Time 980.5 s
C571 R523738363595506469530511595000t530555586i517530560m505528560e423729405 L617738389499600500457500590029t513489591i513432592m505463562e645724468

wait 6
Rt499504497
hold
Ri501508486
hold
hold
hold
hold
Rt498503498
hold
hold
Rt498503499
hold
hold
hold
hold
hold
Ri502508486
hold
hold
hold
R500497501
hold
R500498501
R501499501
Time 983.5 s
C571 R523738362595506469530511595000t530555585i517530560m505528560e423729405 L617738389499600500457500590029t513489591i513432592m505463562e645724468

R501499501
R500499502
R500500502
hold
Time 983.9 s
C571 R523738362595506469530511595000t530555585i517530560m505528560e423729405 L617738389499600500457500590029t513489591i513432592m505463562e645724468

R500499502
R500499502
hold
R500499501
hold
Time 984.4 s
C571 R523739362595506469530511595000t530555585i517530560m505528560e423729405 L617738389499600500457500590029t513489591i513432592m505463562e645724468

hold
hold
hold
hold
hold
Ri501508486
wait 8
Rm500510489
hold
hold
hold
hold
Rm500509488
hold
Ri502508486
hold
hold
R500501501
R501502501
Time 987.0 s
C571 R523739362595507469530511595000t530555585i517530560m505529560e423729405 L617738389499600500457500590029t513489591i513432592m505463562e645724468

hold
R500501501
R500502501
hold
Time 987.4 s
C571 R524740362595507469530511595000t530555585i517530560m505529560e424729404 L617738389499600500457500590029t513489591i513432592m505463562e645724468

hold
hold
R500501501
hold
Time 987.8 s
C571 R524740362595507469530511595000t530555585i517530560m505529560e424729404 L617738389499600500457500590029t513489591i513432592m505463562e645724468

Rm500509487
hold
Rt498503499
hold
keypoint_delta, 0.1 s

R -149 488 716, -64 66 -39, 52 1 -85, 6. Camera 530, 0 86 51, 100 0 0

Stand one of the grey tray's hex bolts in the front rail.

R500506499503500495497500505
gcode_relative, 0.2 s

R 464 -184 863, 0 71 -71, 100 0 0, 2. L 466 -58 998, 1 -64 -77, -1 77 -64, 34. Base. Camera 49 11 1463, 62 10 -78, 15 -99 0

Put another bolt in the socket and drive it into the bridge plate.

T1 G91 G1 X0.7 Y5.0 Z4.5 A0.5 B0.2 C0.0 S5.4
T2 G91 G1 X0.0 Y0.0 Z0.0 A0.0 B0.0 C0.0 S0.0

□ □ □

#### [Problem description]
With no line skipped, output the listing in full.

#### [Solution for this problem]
Time 980.5 s
C571 R523738363595506469530511595000t530555586i517530560m505528560e423729405 L617738389499600500457500590029t513489591i513432592m505463562e645724468

wait 6
Rt499504497
hold
Ri501508486
hold
hold
hold
hold
Rt498503498
hold
hold
Rt498503499
hold
hold
hold
hold
hold
Ri502508486
hold
hold
hold
R500497501
hold
R500498501
R501499501
Time 983.5 s
C571 R523738362595506469530511595000t530555585i517530560m505528560e423729405 L617738389499600500457500590029t513489591i513432592m505463562e645724468

R501499501
R500499502
R500500502
hold
Time 983.9 s
C571 R523738362595506469530511595000t530555585i517530560m505528560e423729405 L617738389499600500457500590029t513489591i513432592m505463562e645724468

R500499502
R500499502
hold
R500499501
hold
Time 984.4 s
C571 R523739362595506469530511595000t530555585i517530560m505528560e423729405 L617738389499600500457500590029t513489591i513432592m505463562e645724468

hold
hold
hold
hold
hold
Ri501508486
wait 8
Rm500510489
hold
hold
hold
hold
Rm500509488
hold
Ri502508486
hold
hold
R500501501
R501502501
Time 987.0 s
C571 R523739362595507469530511595000t530555585i517530560m505529560e423729405 L617738389499600500457500590029t513489591i513432592m505463562e645724468

hold
R500501501
R500502501
hold
Time 987.4 s
C571 R524740362595507469530511595000t530555585i517530560m505529560e424729404 L617738389499600500457500590029t513489591i513432592m505463562e645724468

hold
hold
R500501501
hold
Time 987.8 s
C571 R524740362595507469530511595000t530555585i517530560m505529560e424729404 L617738389499600500457500590029t513489591i513432592m505463562e645724468

Rm500509487
hold
Rt498503499
hold
keypoint_delta, 0.1 s

R -149 488 716, -64 66 -39, 52 1 -85, 6. Camera 530, 0 86 51, 100 0 0

Stand one of the grey tray's hex bolts in the front rail.

R500506499503500495497500505
gcode_relative, 0.2 s

R 464 -184 863, 0 71 -71, 100 0 0, 2. L 466 -58 998, 1 -64 -77, -1 77 -64, 34. Base. Camera 49 11 1463, 62 10 -78, 15 -99 0

Put another bolt in the socket and drive it into the bridge plate.

T1 G91 G1 X0.7 Y5.0 Z4.5 A0.5 B0.2 C0.0 S5.4
T2 G91 G1 X0.0 Y0.0 Z0.0 A0.0 B0.0 C0.0 S0.0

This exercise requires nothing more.